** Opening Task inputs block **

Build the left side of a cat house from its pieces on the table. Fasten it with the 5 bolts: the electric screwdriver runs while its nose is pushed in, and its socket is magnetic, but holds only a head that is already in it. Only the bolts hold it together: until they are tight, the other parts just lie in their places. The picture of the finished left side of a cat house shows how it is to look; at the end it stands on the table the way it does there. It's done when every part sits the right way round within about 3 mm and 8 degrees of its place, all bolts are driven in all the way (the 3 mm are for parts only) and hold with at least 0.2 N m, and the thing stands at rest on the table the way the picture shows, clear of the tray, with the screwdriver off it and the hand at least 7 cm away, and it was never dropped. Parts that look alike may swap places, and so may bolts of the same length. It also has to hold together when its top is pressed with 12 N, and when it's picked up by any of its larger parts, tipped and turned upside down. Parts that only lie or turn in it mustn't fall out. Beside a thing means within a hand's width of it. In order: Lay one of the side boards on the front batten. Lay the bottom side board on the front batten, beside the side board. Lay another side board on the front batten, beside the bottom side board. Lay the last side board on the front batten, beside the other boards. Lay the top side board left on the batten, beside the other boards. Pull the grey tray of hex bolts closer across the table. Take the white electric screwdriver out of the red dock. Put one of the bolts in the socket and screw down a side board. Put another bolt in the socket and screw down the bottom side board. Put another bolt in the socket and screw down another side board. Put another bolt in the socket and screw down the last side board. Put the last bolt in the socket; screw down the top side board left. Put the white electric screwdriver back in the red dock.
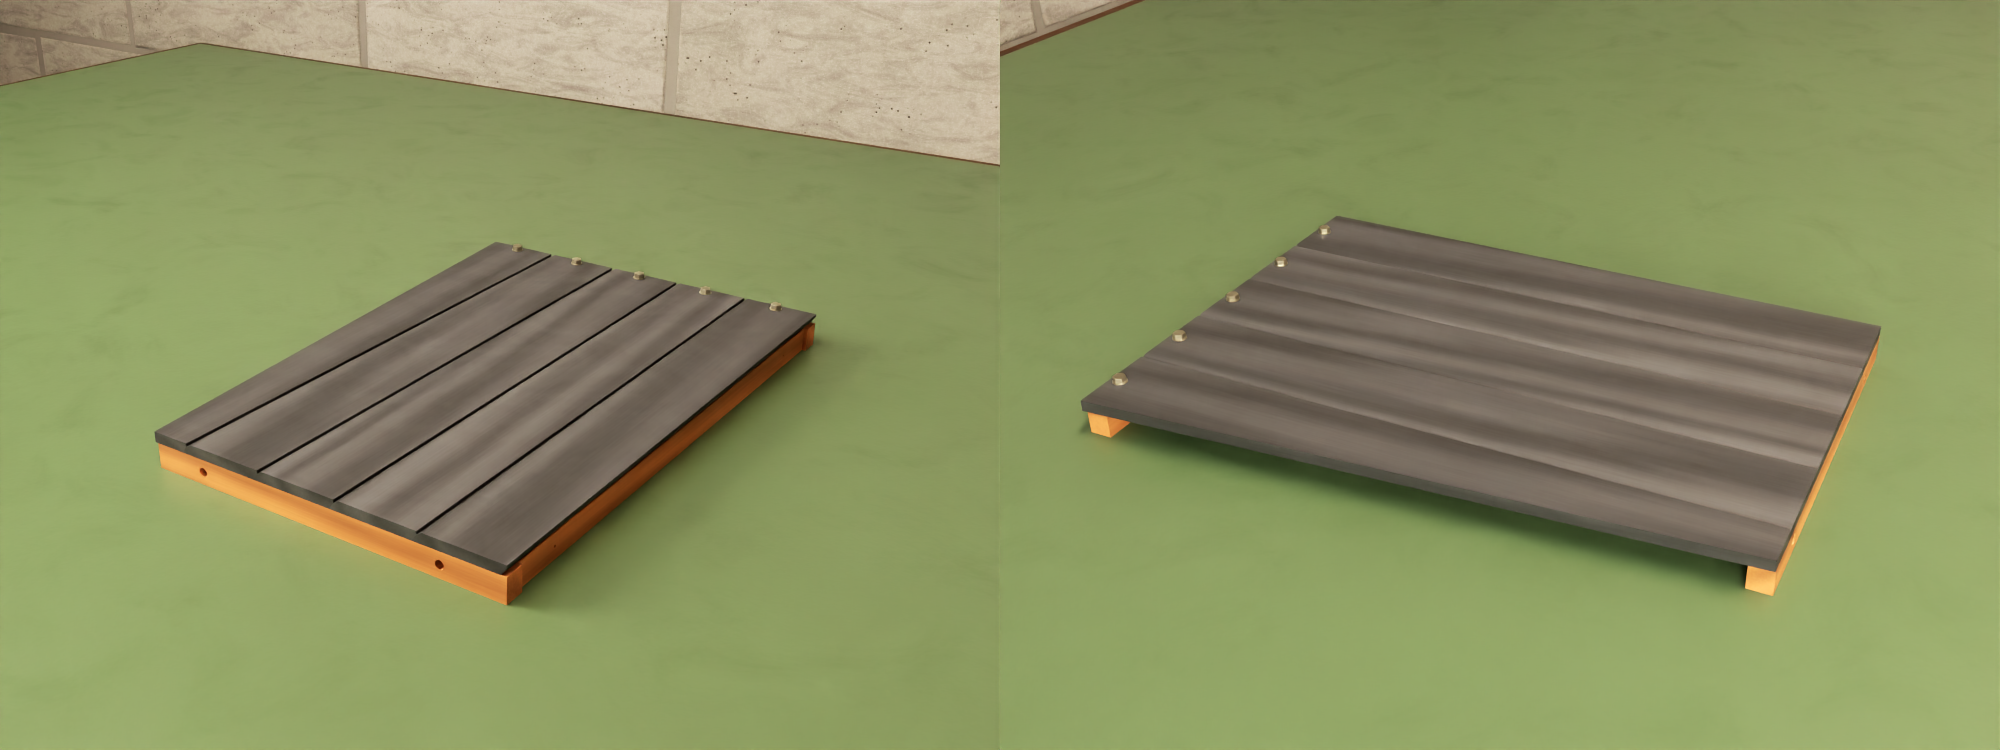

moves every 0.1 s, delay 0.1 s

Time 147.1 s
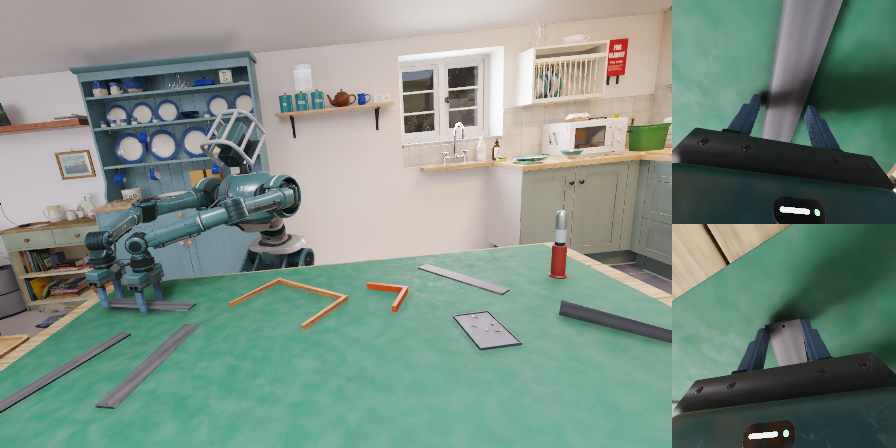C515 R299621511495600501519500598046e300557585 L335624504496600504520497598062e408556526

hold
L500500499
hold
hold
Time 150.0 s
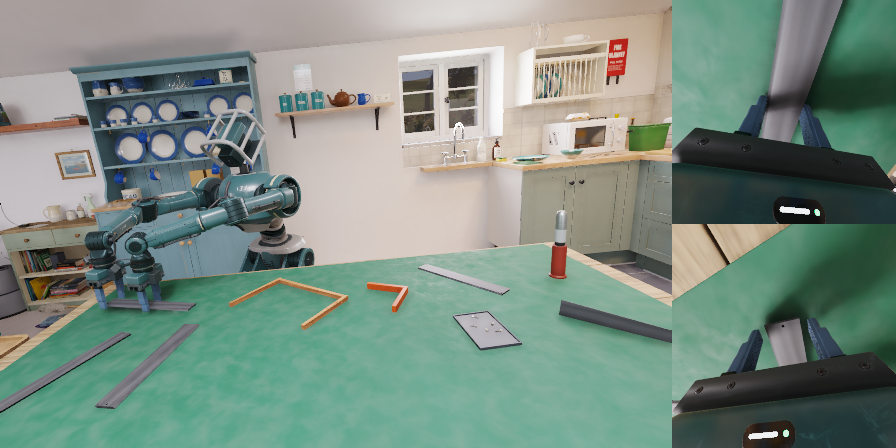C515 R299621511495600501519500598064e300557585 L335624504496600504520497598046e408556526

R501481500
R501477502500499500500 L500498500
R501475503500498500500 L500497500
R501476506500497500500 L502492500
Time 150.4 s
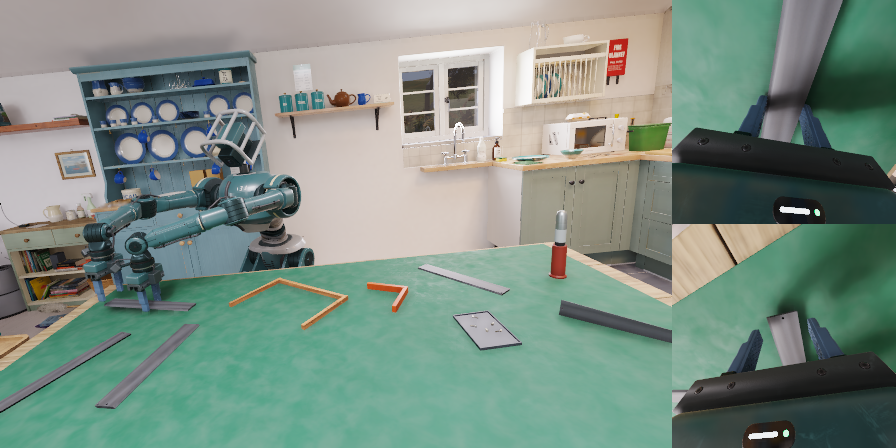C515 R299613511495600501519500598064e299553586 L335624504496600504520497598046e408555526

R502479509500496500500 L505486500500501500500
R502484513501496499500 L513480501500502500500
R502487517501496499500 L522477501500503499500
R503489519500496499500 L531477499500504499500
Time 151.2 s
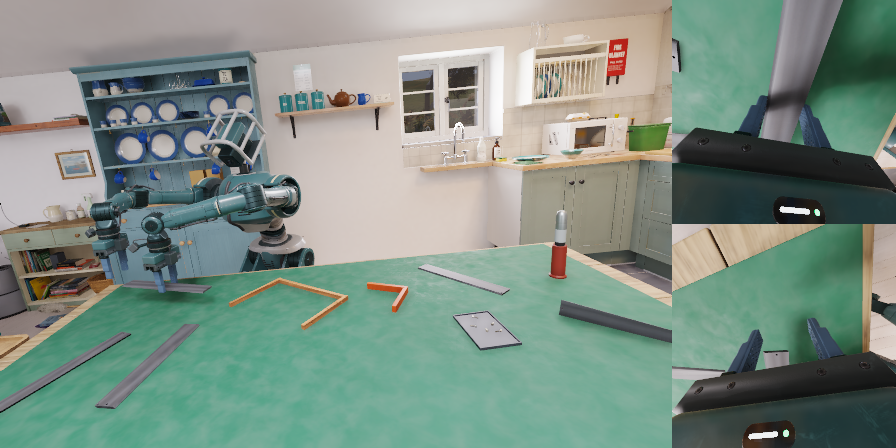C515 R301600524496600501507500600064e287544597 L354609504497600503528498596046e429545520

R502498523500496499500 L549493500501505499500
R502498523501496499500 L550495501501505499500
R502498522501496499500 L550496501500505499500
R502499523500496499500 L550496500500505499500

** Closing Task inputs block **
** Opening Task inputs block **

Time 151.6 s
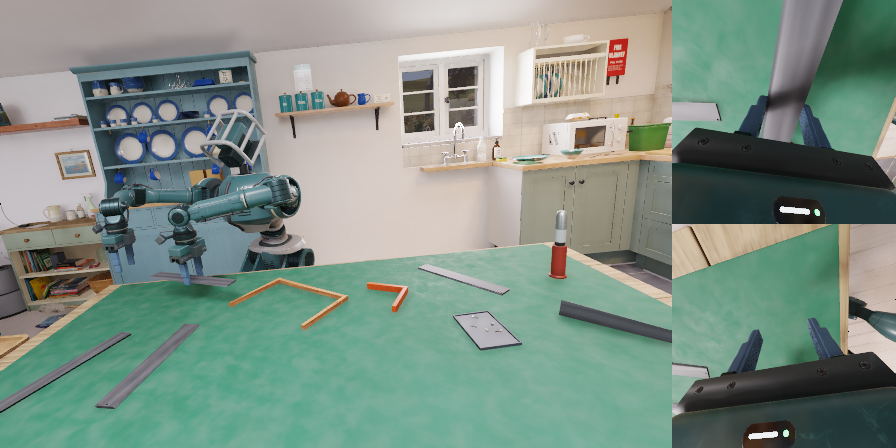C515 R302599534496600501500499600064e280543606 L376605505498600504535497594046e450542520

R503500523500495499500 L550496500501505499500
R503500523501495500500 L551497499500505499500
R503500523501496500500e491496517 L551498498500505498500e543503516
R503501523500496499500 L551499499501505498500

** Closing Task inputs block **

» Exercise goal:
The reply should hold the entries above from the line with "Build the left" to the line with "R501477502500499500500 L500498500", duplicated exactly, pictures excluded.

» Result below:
Build the left side of a cat house from its pieces on the table. Fasten it with the 5 bolts: the electric screwdriver runs while its nose is pushed in, and its socket is magnetic, but holds only a head that is already in it. Only the bolts hold it together: until they are tight, the other parts just lie in their places. The picture of the finished left side of a cat house shows how it is to look; at the end it stands on the table the way it does there. It's done when every part sits the right way round within about 3 mm and 8 degrees of its place, all bolts are driven in all the way (the 3 mm are for parts only) and hold with at least 0.2 N m, and the thing stands at rest on the table the way the picture shows, clear of the tray, with the screwdriver off it and the hand at least 7 cm away, and it was never dropped. Parts that look alike may swap places, and so may bolts of the same length. It also has to hold together when its top is pressed with 12 N, and when it's picked up by any of its larger parts, tipped and turned upside down. Parts that only lie or turn in it mustn't fall out. Beside a thing means within a hand's width of it. In order: Lay one of the side boards on the front batten. Lay the bottom side board on the front batten, beside the side board. Lay another side board on the front batten, beside the bottom side board. Lay the last side board on the front batten, beside the other boards. Lay the top side board left on the batten, beside the other boards. Pull the grey tray of hex bolts closer across the table. Take the white electric screwdriver out of the red dock. Put one of the bolts in the socket and screw down a side board. Put another bolt in the socket and screw down the bottom side board. Put another bolt in the socket and screw down another side board. Put another bolt in the socket and screw down the last side board. Put the last bolt in the socket; screw down the top side board left. Put the white electric screwdriver back in the red dock.

moves every 0.1 s, delay 0.1 s

Time 147.1 s
C515 R299621511495600501519500598046e300557585 L335624504496600504520497598062e408556526

hold
L500500499
hold
hold
Time 150.0 s
C515 R299621511495600501519500598064e300557585 L335624504496600504520497598046e408556526

R501481500
R501477502500499500500 L500498500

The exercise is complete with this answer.